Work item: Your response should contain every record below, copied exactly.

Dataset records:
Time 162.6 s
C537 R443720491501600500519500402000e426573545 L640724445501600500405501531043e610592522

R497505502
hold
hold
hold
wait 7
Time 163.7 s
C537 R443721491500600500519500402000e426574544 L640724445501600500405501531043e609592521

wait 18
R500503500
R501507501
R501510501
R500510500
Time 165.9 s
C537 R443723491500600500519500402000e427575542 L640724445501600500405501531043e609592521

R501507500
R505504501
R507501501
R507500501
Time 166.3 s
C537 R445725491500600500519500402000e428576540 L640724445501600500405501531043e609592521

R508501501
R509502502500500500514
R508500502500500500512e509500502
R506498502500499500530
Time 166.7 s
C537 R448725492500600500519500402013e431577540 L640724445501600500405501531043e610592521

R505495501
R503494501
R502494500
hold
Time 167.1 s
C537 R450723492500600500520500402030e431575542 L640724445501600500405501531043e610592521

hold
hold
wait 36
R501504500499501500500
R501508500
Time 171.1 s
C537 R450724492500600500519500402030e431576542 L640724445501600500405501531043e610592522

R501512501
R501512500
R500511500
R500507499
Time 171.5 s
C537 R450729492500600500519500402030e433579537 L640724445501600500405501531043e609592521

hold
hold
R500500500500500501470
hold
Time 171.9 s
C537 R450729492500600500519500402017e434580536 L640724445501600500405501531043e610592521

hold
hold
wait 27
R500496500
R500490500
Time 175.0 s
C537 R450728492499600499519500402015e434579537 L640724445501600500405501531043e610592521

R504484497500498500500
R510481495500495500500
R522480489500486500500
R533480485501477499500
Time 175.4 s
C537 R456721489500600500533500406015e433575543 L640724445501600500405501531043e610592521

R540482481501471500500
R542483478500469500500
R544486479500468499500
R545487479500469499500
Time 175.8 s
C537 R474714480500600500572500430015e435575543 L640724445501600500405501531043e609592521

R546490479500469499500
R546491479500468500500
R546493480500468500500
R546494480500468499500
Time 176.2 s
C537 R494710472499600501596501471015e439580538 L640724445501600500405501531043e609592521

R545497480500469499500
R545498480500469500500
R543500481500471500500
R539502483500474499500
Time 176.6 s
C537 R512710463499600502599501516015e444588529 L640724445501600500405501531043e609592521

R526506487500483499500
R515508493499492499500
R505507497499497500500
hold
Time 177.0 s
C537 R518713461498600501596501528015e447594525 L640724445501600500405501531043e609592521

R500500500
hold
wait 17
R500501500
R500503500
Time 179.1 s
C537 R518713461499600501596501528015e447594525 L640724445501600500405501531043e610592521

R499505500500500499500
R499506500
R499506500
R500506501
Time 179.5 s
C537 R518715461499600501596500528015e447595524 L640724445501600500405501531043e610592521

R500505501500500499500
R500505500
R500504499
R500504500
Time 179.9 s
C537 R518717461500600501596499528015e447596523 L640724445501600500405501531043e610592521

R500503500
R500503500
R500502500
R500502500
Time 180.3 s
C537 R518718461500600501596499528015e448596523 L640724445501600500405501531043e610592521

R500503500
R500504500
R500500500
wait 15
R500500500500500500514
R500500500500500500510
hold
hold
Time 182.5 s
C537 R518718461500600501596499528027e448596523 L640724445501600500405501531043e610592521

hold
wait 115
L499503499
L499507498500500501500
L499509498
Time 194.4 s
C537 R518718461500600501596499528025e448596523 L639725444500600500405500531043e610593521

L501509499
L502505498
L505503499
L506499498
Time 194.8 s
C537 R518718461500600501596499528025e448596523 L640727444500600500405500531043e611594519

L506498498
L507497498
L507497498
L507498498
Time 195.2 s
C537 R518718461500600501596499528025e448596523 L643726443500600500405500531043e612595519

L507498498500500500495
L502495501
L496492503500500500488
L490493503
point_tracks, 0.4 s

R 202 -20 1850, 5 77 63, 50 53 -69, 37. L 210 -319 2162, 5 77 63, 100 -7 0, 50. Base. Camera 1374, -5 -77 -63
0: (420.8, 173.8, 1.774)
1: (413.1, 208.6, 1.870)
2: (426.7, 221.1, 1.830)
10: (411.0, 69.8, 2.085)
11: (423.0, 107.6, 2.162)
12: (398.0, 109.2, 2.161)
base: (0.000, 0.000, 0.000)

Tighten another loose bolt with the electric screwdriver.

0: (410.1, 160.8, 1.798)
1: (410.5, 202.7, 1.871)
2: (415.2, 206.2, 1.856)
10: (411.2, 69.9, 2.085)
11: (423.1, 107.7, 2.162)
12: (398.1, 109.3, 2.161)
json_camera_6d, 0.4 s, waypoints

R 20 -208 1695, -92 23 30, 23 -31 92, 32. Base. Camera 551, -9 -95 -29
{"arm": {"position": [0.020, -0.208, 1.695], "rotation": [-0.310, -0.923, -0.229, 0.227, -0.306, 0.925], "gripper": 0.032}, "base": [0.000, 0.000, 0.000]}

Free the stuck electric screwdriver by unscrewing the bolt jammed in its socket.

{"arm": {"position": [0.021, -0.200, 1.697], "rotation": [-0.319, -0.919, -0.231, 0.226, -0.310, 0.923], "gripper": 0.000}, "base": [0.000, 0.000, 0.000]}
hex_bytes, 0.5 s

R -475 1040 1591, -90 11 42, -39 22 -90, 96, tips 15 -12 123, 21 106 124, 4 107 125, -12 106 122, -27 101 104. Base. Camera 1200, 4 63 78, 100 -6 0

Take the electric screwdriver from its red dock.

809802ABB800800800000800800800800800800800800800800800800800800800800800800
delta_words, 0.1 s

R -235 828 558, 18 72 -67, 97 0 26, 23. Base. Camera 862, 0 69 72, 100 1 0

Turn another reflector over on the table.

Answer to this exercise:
Time 162.6 s
C537 R443720491501600500519500402000e426573545 L640724445501600500405501531043e610592522

R497505502
hold
hold
hold
wait 7
Time 163.7 s
C537 R443721491500600500519500402000e426574544 L640724445501600500405501531043e609592521

wait 18
R500503500
R501507501
R501510501
R500510500
Time 165.9 s
C537 R443723491500600500519500402000e427575542 L640724445501600500405501531043e609592521

R501507500
R505504501
R507501501
R507500501
Time 166.3 s
C537 R445725491500600500519500402000e428576540 L640724445501600500405501531043e609592521

R508501501
R509502502500500500514
R508500502500500500512e509500502
R506498502500499500530
Time 166.7 s
C537 R448725492500600500519500402013e431577540 L640724445501600500405501531043e610592521

R505495501
R503494501
R502494500
hold
Time 167.1 s
C537 R450723492500600500520500402030e431575542 L640724445501600500405501531043e610592521

hold
hold
wait 36
R501504500499501500500
R501508500
Time 171.1 s
C537 R450724492500600500519500402030e431576542 L640724445501600500405501531043e610592522

R501512501
R501512500
R500511500
R500507499
Time 171.5 s
C537 R450729492500600500519500402030e433579537 L640724445501600500405501531043e609592521

hold
hold
R500500500500500501470
hold
Time 171.9 s
C537 R450729492500600500519500402017e434580536 L640724445501600500405501531043e610592521

hold
hold
wait 27
R500496500
R500490500
Time 175.0 s
C537 R450728492499600499519500402015e434579537 L640724445501600500405501531043e610592521

R504484497500498500500
R510481495500495500500
R522480489500486500500
R533480485501477499500
Time 175.4 s
C537 R456721489500600500533500406015e433575543 L640724445501600500405501531043e610592521

R540482481501471500500
R542483478500469500500
R544486479500468499500
R545487479500469499500
Time 175.8 s
C537 R474714480500600500572500430015e435575543 L640724445501600500405501531043e609592521

R546490479500469499500
R546491479500468500500
R546493480500468500500
R546494480500468499500
Time 176.2 s
C537 R494710472499600501596501471015e439580538 L640724445501600500405501531043e609592521

R545497480500469499500
R545498480500469500500
R543500481500471500500
R539502483500474499500
Time 176.6 s
C537 R512710463499600502599501516015e444588529 L640724445501600500405501531043e609592521

R526506487500483499500
R515508493499492499500
R505507497499497500500
hold
Time 177.0 s
C537 R518713461498600501596501528015e447594525 L640724445501600500405501531043e609592521

R500500500
hold
wait 17
R500501500
R500503500
Time 179.1 s
C537 R518713461499600501596501528015e447594525 L640724445501600500405501531043e610592521

R499505500500500499500
R499506500
R499506500
R500506501
Time 179.5 s
C537 R518715461499600501596500528015e447595524 L640724445501600500405501531043e610592521

R500505501500500499500
R500505500
R500504499
R500504500
Time 179.9 s
C537 R518717461500600501596499528015e447596523 L640724445501600500405501531043e610592521

R500503500
R500503500
R500502500
R500502500
Time 180.3 s
C537 R518718461500600501596499528015e448596523 L640724445501600500405501531043e610592521

R500503500
R500504500
R500500500
wait 15
R500500500500500500514
R500500500500500500510
hold
hold
Time 182.5 s
C537 R518718461500600501596499528027e448596523 L640724445501600500405501531043e610592521

hold
wait 115
L499503499
L499507498500500501500
L499509498
Time 194.4 s
C537 R518718461500600501596499528025e448596523 L639725444500600500405500531043e610593521

L501509499
L502505498
L505503499
L506499498
Time 194.8 s
C537 R518718461500600501596499528025e448596523 L640727444500600500405500531043e611594519

L506498498
L507497498
L507497498
L507498498
Time 195.2 s
C537 R518718461500600501596499528025e448596523 L643726443500600500405500531043e612595519

L507498498500500500495
L502495501
L496492503500500500488
L490493503
point_tracks, 0.4 s

R 202 -20 1850, 5 77 63, 50 53 -69, 37. L 210 -319 2162, 5 77 63, 100 -7 0, 50. Base. Camera 1374, -5 -77 -63
0: (420.8, 173.8, 1.774)
1: (413.1, 208.6, 1.870)
2: (426.7, 221.1, 1.830)
10: (411.0, 69.8, 2.085)
11: (423.0, 107.6, 2.162)
12: (398.0, 109.2, 2.161)
base: (0.000, 0.000, 0.000)

Tighten another loose bolt with the electric screwdriver.

0: (410.1, 160.8, 1.798)
1: (410.5, 202.7, 1.871)
2: (415.2, 206.2, 1.856)
10: (411.2, 69.9, 2.085)
11: (423.1, 107.7, 2.162)
12: (398.1, 109.3, 2.161)
json_camera_6d, 0.4 s, waypoints

R 20 -208 1695, -92 23 30, 23 -31 92, 32. Base. Camera 551, -9 -95 -29
{"arm": {"position": [0.020, -0.208, 1.695], "rotation": [-0.310, -0.923, -0.229, 0.227, -0.306, 0.925], "gripper": 0.032}, "base": [0.000, 0.000, 0.000]}

Free the stuck electric screwdriver by unscrewing the bolt jammed in its socket.

{"arm": {"position": [0.021, -0.200, 1.697], "rotation": [-0.319, -0.919, -0.231, 0.226, -0.310, 0.923], "gripper": 0.000}, "base": [0.000, 0.000, 0.000]}
hex_bytes, 0.5 s

R -475 1040 1591, -90 11 42, -39 22 -90, 96, tips 15 -12 123, 21 106 124, 4 107 125, -12 106 122, -27 101 104. Base. Camera 1200, 4 63 78, 100 -6 0

Take the electric screwdriver from its red dock.

809802ABB800800800000800800800800800800800800800800800800800800800800800800
delta_words, 0.1 s

R -235 828 558, 18 72 -67, 97 0 26, 23. Base. Camera 862, 0 69 72, 100 1 0

Turn another reflector over on the table.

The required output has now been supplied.